Member of the Nevada Assembly from the 37th district
- Incumbent
- Assumed office November 9, 2022
- Preceded by: Andy Matthews
- In office November 7, 2018 – November 4, 2020
- Preceded by: Jim Marchant
- Succeeded by: Andy Matthews

Personal details
- Born: 1975 (age 50–51) Las Vegas, Nevada, U.S.
- Party: Democratic
- Spouse: Marc McDermont
- Education: University of California, San Diego (BS) Arizona State University (JD)
- Website: www.backusfornevada.com

= Shea Backus =

American politician and attorney (born 1975)

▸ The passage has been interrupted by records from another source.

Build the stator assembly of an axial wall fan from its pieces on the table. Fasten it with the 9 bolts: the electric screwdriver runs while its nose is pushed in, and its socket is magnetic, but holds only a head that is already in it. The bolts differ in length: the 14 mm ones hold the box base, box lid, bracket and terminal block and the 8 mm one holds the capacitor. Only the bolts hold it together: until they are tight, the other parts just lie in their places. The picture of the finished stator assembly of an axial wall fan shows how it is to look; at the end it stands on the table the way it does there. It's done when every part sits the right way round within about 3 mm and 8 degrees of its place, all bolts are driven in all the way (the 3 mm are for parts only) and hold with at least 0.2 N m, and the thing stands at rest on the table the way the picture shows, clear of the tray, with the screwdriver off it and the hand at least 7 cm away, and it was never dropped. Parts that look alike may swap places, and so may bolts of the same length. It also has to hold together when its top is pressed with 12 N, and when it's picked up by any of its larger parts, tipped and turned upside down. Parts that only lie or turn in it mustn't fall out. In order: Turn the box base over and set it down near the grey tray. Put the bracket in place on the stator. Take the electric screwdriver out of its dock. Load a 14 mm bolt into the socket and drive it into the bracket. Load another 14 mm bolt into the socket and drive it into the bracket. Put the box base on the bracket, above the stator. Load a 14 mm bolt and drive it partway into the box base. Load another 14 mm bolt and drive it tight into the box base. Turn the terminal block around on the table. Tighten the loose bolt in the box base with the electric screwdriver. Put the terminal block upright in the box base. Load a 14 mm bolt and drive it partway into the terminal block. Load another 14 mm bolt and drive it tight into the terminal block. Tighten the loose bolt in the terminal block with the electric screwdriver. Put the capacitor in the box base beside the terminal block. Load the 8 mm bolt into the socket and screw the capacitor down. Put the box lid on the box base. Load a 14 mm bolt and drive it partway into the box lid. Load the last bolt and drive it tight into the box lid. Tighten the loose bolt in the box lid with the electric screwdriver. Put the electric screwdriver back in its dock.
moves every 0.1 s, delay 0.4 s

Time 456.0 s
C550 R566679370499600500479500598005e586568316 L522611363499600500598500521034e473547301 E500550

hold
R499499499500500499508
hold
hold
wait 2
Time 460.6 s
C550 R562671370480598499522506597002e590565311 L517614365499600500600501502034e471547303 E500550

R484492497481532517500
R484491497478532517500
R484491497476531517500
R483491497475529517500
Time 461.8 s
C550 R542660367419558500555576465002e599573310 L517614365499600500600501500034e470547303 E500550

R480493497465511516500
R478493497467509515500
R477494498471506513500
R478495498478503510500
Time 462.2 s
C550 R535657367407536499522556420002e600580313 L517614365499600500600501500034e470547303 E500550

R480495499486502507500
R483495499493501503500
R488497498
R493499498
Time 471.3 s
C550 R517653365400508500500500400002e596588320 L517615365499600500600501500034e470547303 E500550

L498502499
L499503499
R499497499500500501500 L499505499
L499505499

Shea Backus (born 1975) is an American politician and attorney serving as a member of the Nevada Assembly from the 37th district.

==Early life==
Backus was born in 1975 in Las Vegas, Nevada, a third generation Nevadan. After graduating from Ed W. Clark High School in 1993, Backus earned a B.S. in management science from the University of California, San Diego in 1998 and both a Juris Doctor and Indian Law Certificate from the Sandra Day O'Connor College of Law at Arizona State University in 2003.

==Career==
Backus has been a member of the State Bar of Nevada since 2003. In 2018, Backus was elected to the Nevada Assembly, representing the 37th district.

==Personal life==
Backus is married to Marc McDermont.